The UK's Financial Conduct Authority (FCA) has simplified its approach to payments supervision, issuing a single comprehensive Regulatory Priorities: Payments report on March 30, 2026, that replaces more than 40 individual portfolio letters sent to firms. This consolidates regulatory priorities into a focused framework aimed at instilling trust and confidence, which are essential for growth and competition in the UK's payments landscape.

The new report marks a departure from fragmented oversight, streamlining communication for payment service providers (PSPs), banks, and fintechs navigating a complex regulatory environment. By distilling diverse priorities—ranging from consumer protection to safeguarding customer funds—into one document, the FCA seeks to reduce compliance burdens while sharpening expectations.

FCA PRIORITIES FOR PAYMENTS SECTOR

The report outlines key priorities for firms authorised or registered under the Payment Services Regulations 2017 and the Electronic Money Regulations 2011. These include ensuring firms implement the Consumer Duty effectively, with a focus on international payment pricing transparency and how firms treat consumers in vulnerable circumstances. Total customer complaints submitted to the Financial Ombudsman Service against payments firms fell 9% from 2024 to 2025.

Another priority is protecting financial system integrity. Firms are expected to have effective governance, capability, and systems and controls to combat financial crime and operational resilience. The FCA will fight financial crime, including money laundering and authorised push payment (APP) fraud, cooperating with industry, other regulators, and law enforcement. It will also enhance its operational resilience framework, publishing a policy statement with the Bank of England and Prudential Regulation Authority on incident and third-party reporting rules.

KEEPING CUSTOMERS’ MONEY SAFE

Keeping customers’ money safe is a core priority for authorised payment institutions (except those solely providing payment initiation services or account information services), authorised electronic money institutions, small electronic money institutions, and small payment institutions.
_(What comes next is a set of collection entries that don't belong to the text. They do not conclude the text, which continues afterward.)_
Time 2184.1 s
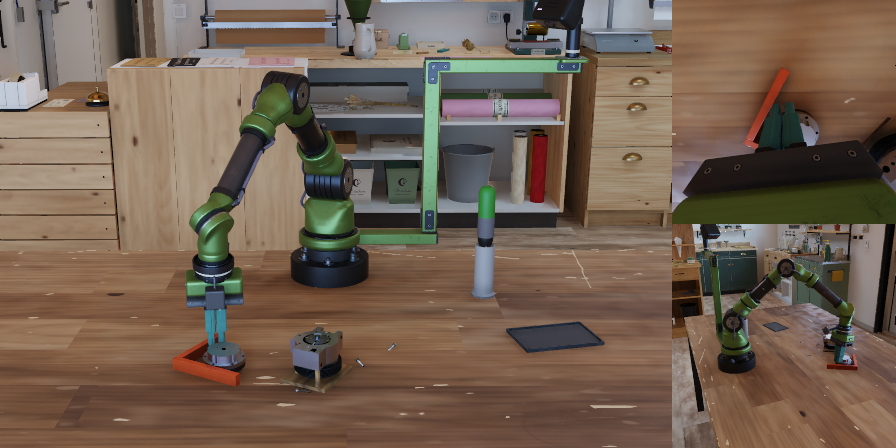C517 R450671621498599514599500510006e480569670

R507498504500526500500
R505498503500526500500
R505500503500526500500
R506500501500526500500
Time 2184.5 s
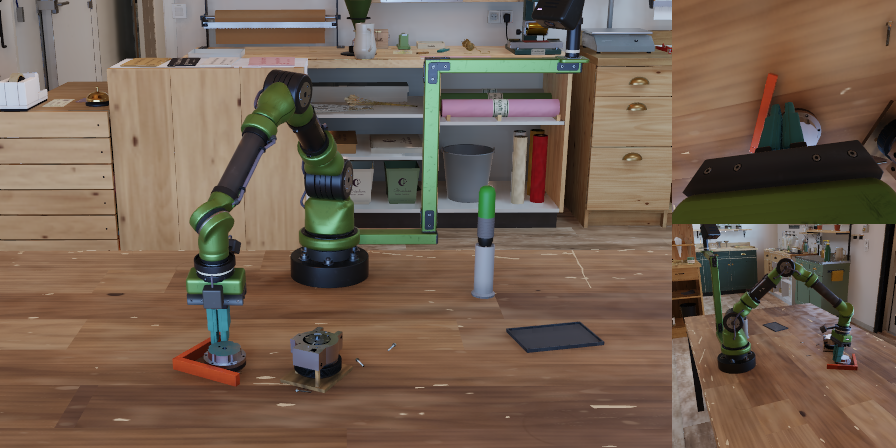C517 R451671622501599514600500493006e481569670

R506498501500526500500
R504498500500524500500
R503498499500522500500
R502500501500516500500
Firms must continue to assess governance, oversight, and systems and controls relating to financial resilience and safeguarding.

The FCA has published a policy statement on changes to the safeguarding regime to address weaknesses in firms’ practices and shared examples to raise standards. Firms should implement the new Safeguarding Supplementary Regime by the time the rules come into force. The FCA will take action against firms that consistently fail to meet standards.
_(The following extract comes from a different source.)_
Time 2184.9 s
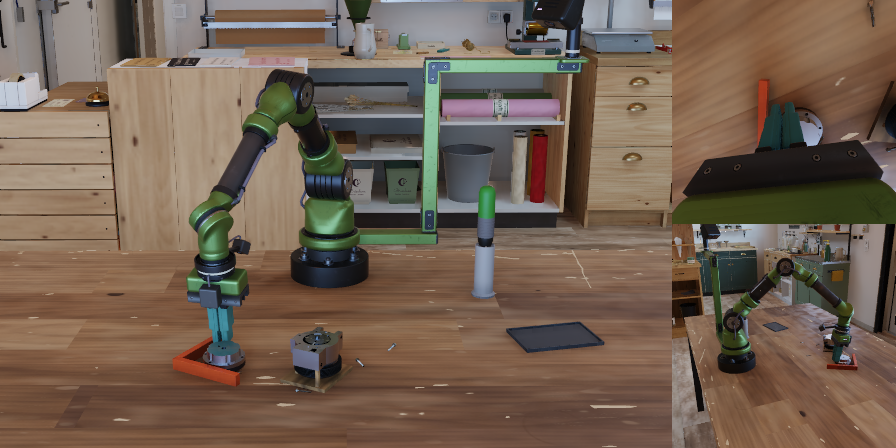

OPEN FINANCE AND INNOVATION

The FCA is committed to building on the success of Open Banking to launch open finance, with an open finance roadmap to be published by the end of March 2026. The report positions these efforts centrally, urging firms to support innovation while maintaining proportionate standards.

The regulator expects ongoing compliance with the Consumer Duty and will reinforce expectations by engaging with firms, identifying gaps, and taking action where necessary. This includes areas like international money remittance and cross-border payments transparency.

IMPLICATIONS FOR FIRMS AND MARKET

For the payments sector, the single report reduces administrative noise from the previous 40 portfolio letters, which often overlapped on issues like financial crime and operational resilience. It demands deeper engagement with unified priorities such as Consumer Duty compliance, financial crime prevention, and safeguarding.

Fintechs and challengers stand to benefit from clearer pathways on innovation, including open finance developments. The FCA's focus on APP fraud and financial crime aligns with broader efforts to reduce harm through data sharing and enforcement.

The streamlined report reflects a maturing UK payments ecosystem. By prioritising trust via consumer protection mandates, safeguarding rules, and system integrity, the FCA supports growth and competition. Firms aligning with these priorities can build confidence in the market.

The overhaul provides a blueprint for firms to meet proportionate standards. Payments firms must ensure effective implementation of governance, combat fraud, and enhance resilience—provided execution matches these supervisory expectations in this evolving landscape.